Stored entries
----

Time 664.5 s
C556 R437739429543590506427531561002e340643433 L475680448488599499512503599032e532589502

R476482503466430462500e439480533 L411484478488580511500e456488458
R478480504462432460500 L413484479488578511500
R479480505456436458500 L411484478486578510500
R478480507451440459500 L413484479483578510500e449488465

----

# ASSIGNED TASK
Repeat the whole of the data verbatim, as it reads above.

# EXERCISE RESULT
Time 664.5 s
C556 R437739429543590506427531561002e340643433 L475680448488599499512503599032e532589502

R476482503466430462500e439480533 L411484478488580511500e456488458
R478480504462432460500 L413484479488578511500
R479480505456436458500 L411484478486578510500
R478480507451440459500 L413484479483578510500e449488465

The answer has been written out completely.